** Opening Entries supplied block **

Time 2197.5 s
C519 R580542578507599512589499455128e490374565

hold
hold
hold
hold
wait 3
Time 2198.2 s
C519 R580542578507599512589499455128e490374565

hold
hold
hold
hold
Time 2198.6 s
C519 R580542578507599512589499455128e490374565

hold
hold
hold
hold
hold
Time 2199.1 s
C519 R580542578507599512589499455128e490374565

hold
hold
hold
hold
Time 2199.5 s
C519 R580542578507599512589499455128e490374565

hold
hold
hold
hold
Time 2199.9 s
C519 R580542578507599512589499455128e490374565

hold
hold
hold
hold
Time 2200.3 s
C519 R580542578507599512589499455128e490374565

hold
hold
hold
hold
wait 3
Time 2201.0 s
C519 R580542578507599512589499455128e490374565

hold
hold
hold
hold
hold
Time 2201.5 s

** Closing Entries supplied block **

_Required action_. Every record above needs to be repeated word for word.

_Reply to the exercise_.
Time 2197.5 s
C519 R580542578507599512589499455128e490374565

hold
hold
hold
hold
wait 3
Time 2198.2 s
C519 R580542578507599512589499455128e490374565

hold
hold
hold
hold
Time 2198.6 s
C519 R580542578507599512589499455128e490374565

hold
hold
hold
hold
hold
Time 2199.1 s
C519 R580542578507599512589499455128e490374565

hold
hold
hold
hold
Time 2199.5 s
C519 R580542578507599512589499455128e490374565

hold
hold
hold
hold
Time 2199.9 s
C519 R580542578507599512589499455128e490374565

hold
hold
hold
hold
Time 2200.3 s
C519 R580542578507599512589499455128e490374565

hold
hold
hold
hold
wait 3
Time 2201.0 s
C519 R580542578507599512589499455128e490374565

hold
hold
hold
hold
hold
Time 2201.5 s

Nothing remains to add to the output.